Дуся садится рядом, разворачивает узелок и достает из кармана соль, завернутую в бумагу так, как в аптеке заворачивают порошки.

Лицо ее закутано в полушалок, и видны только серые, по-ребячьи любопытные глаза и вздернутый нос.

— Вот гляди, — она достает крынку и свертки, — здесь молоко, здесь хлеб, яички. Скорлупу, гляди, не выбрасывай, домой снеси…

— Ну вот еще. Буду я скорлупу собирать.

— Да и сам поскорей приходи.

— Ага. Соскучилась!

— Больно надо по тебе скучать. Хорошо хоть в избе не курено.

— Ну и ладно, — с трудом сохраняя серьезный вид, говорит Алексей. — Мне, видать, придется еще суток двое тут сидеть.

— Это почему? — пугается Дуся.

Испуг ее так искренен и неожидан, что Алексей не может удержаться от смеха.

— Да ну тебя к шутам, — Дуся машет рукой, поняв, что он шутит. — Ишь ты, какой зубоскал. Не думай, не напугалась. Живи здесь хоть неделю, мне-то что… Хоть бы угостил землемера-то. Тоже, наверно, сидит не евши.

Она хочет переменить разговор, а Алексей все смеется.

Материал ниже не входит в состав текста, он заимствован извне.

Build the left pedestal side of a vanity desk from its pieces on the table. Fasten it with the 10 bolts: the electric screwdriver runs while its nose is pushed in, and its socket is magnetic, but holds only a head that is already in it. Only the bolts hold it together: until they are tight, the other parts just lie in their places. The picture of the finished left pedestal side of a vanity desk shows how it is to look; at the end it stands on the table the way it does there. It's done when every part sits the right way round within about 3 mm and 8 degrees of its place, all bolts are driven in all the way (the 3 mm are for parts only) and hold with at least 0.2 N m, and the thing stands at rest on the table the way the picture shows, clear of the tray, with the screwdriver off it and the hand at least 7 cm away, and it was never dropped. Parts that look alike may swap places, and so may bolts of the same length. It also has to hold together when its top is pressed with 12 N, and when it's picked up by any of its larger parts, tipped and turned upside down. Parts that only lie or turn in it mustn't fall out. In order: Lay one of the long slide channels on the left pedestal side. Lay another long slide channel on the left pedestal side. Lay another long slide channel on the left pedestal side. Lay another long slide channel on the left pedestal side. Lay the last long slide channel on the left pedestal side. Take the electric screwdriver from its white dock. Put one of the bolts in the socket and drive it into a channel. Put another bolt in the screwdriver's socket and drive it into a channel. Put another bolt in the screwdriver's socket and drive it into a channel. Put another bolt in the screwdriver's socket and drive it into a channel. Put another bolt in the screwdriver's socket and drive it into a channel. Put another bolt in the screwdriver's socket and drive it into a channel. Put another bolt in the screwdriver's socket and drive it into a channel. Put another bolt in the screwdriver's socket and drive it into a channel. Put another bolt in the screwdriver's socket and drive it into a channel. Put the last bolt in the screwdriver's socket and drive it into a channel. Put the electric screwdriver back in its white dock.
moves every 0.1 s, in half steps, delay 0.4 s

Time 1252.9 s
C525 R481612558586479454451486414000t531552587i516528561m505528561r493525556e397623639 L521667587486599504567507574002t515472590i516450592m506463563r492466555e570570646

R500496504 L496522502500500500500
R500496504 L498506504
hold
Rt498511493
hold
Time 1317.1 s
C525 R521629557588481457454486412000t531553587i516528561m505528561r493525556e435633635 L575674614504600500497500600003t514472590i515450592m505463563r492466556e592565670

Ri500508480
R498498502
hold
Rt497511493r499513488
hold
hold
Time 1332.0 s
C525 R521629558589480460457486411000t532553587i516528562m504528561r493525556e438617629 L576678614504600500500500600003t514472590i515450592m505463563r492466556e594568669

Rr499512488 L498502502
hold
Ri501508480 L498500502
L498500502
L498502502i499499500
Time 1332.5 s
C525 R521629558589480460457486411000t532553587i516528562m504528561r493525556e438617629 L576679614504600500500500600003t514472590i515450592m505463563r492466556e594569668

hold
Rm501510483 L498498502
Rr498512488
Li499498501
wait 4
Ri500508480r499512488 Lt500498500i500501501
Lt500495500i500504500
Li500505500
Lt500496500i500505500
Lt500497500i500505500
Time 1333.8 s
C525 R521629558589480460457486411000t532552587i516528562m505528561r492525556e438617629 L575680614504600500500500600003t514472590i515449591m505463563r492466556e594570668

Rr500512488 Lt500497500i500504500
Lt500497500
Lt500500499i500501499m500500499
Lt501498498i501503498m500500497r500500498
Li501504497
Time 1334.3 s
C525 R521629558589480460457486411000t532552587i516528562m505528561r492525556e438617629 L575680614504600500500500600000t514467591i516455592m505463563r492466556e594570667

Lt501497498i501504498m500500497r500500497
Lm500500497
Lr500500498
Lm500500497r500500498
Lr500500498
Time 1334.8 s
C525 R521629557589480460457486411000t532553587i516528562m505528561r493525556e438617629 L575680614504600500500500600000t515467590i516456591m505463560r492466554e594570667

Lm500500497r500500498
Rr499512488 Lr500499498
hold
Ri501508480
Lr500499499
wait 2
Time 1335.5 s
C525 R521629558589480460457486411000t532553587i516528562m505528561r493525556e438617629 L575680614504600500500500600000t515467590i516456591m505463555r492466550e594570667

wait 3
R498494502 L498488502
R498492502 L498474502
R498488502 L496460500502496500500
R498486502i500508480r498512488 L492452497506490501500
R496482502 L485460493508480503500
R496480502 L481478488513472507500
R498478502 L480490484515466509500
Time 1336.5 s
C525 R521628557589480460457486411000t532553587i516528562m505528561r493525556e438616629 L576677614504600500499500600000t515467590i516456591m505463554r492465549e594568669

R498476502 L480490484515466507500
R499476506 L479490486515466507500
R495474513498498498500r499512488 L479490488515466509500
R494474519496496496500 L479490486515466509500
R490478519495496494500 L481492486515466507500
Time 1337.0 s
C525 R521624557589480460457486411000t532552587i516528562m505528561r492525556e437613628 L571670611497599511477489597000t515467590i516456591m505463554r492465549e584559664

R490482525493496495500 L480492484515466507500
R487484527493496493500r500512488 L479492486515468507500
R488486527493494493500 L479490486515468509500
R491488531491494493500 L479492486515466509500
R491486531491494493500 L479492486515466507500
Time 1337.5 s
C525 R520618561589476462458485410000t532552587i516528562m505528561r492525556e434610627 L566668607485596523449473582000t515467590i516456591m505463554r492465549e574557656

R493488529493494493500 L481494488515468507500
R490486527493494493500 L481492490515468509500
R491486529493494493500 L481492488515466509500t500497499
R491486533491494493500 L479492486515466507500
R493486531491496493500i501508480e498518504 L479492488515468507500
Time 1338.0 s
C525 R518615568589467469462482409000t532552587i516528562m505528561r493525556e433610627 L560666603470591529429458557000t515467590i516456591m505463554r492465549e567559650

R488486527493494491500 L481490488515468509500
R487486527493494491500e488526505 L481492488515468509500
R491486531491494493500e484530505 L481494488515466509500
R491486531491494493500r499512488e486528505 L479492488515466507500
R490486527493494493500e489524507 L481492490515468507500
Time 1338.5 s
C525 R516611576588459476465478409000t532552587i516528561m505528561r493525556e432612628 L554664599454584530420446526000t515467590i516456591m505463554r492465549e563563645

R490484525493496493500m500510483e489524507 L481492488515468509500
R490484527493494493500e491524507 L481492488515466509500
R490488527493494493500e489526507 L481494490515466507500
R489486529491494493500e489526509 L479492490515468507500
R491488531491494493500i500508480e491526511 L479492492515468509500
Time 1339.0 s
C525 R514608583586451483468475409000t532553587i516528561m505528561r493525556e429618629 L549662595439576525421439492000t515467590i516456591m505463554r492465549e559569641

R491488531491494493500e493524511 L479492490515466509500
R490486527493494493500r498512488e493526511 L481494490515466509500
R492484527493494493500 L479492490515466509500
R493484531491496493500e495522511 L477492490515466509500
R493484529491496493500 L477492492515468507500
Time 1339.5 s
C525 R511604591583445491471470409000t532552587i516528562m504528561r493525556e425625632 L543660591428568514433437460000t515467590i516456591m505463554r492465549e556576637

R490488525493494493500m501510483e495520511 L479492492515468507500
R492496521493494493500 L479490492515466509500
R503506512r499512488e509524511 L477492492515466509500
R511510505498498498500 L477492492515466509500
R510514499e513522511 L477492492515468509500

Становится смешно и мне.

— А ну вас… — говорит Дуся, смущаясь. — Конечно, отвыкла одна в избе ночью… Боязно… Ну, я пошла.

Попрощавшись со мной, она отправляется домой, и скоро шаги ее затихают за пригорком.

— Вот уже порядочно живем вместе, скоро год, а она без меня часу пробыть не может…

Я вижу, что Алексей хочет добавить еще что-то, думает, колеблется и не решается. Я вытаскиваю свои сплюснутые бутерброды, и мы начинаем завтракать.

Из-за рощи поднимается большое красное солнце. Не видно ни трубы кирпичного завода, ни мачты высоковольтной передачи, — все расплавилось в розовом восходе.

Откуда-то появился жаворонок. Громко вереща, он суматошно летает в разные стороны над самой пашней, изредка подпрыгивая в воздухе, словно обжигаясь о землю.

— Она у меня герой… — вдруг говорит Алексей.

— Я вижу, — отвечаю я, не поняв сначала, в чем дело.

— Да нет. Не то, что сорви-голова или, там, бойкая девка. Настоящий герой. Герой Социалистического Труда. Вот они, ее звезда и орден.

Он достал бумажник, опоясанный резинкой и вынул из него Золотую Звезду.

— У меня тут надежнее. А то Дуська каждый день прячет, в одно место, в другое, а когда надо, не знает, где искать. Один раз она эту звезду в коробку из-под конфет положила, коробку — в испорченный патефон, а патефон — в сундук, на самое дно. А потом, как на комсомольское совещание ехать, так и не найти было. Она всю избу на дыбы поставила. Велела теперь мне сохранять.